Verheij Robert A, Curcin Vasa, Delaney Brendan C, McGilchrist Mark M
Netherlands Institute for Health Services Research, Utrecht, Netherlands.
King's College London, London, United Kingdom.
J Med Internet Res. 2018 May 29;20(5):e185. doi: 10.2196/jmir.9134.
Enormous amounts of data are recorded routinely in health care as part of the care process, primarily for managing individual patient care. There are significant opportunities to use these data for other purposes, many of which would contribute to establishing a learning health system. This is particularly true for data recorded in primary care settings, as in many countries, these are the first place patients turn to for most health problems.
In this paper, we discuss whether data that are recorded routinely as part of the health care process in primary care are actually fit to use for other purposes such as research and quality of health care indicators, how the original purpose may affect the extent to which the data are fit for another purpose, and the mechanisms behind these effects. In doing so, we want to identify possible sources of bias that are relevant for the use and reuse of these type of data.
This paper is based on the authors' experience as users of electronic health records data, as general practitioners, health informatics experts, and health services researchers. It is a product of the discussions they had during the Translational Research and Patient Safety in Europe (TRANSFoRm) project, which was funded by the European Commission and sought to develop, pilot, and evaluate a core information architecture for the learning health system in Europe, based on primary care electronic health records.
We first describe the different stages in the processing of electronic health record data, as well as the different purposes for which these data are used. Given the different data processing steps and purposes, we then discuss the possible mechanisms for each individual data processing step that can generate biased outcomes. We identified 13 possible sources of bias. Four of them are related to the organization of a health care system, whereas some are of a more technical nature.
There are a substantial number of possible sources of bias; very little is known about the size and direction of their impact. However, anyone that uses or reuses data that were recorded as part of the health care process (such as researchers and clinicians) should be aware of the associated data collection process and environmental influences that can affect the quality of the data. Our stepwise, actor- and purpose-oriented approach may help to identify these possible sources of bias. Unless data quality issues are better understood and unless adequate controls are embedded throughout the data lifecycle, data-driven health care will not live up to its expectations. We need a data quality research agenda to devise the appropriate instruments needed to assess the magnitude of each of the possible sources of bias, and then start measuring their impact. The possible sources of bias described in this paper serve as a starting point for this research agenda.
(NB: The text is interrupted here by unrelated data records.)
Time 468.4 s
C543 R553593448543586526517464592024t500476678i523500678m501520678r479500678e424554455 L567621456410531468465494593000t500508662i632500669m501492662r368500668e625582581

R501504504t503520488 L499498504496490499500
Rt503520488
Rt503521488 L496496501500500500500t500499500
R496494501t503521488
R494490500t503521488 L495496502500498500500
在医疗保健过程中,作为护理流程的一部分会常规记录大量数据,主要用于管理个体患者的护理。利用这些数据用于其他目的存在重大机遇,其中许多目的将有助于建立一个学习型卫生系统。对于在初级保健机构记录的数据而言尤其如此,因为在许多国家,这些机构是患者针对大多数健康问题首先求助的地方。
在本文中,我们讨论作为初级保健医疗保健过程一部分而常规记录的数据是否实际上适合用于其他目的,如研究和医疗保健指标质量评估,原始目的如何影响数据适合另一目的的程度,以及这些影响背后的机制。在此过程中,我们希望识别与这类数据的使用和再利用相关的可能偏差来源。
本文基于作者作为电子健康记录数据使用者、全科医生、健康信息学专家和卫生服务研究人员的经验。它是他们在欧洲转化研究与患者安全(TRANSFoRm)项目期间讨论的产物,该项目由欧盟委员会资助,旨在基于初级保健电子健康记录开发、试点和评估欧洲学习型卫生系统的核心信息架构。
我们首先描述电子健康记录数据处理的不同阶段,以及使用这些数据的不同目的。鉴于不同的数据处理步骤和目的,我们接着讨论每个单独数据处理步骤可能产生偏差结果的机制。我们识别出13个可能的偏差来源。其中4个与医疗保健系统的组织有关,而有些则具有更强的技术性质。
存在大量可能的偏差来源;关于它们影响的大小和方向知之甚少。然而,任何使用或再利用作为医疗保健过程一部分记录的数据的人(如研究人员和临床医生)都应了解可能影响数据质量的相关数据收集过程和环境影响。我们逐步的、以行为者和目的为导向的方法可能有助于识别这些可能的偏差来源。除非更好地理解数据质量问题,并且在整个数据生命周期中嵌入适当的控制措施,否则数据驱动的医疗保健将无法达到预期。我们需要一个数据质量研究议程来设计评估每个可能偏差来源大小所需的适当工具,然后开始衡量它们的影响。本文中描述的可能偏差来源是这个研究议程的起点。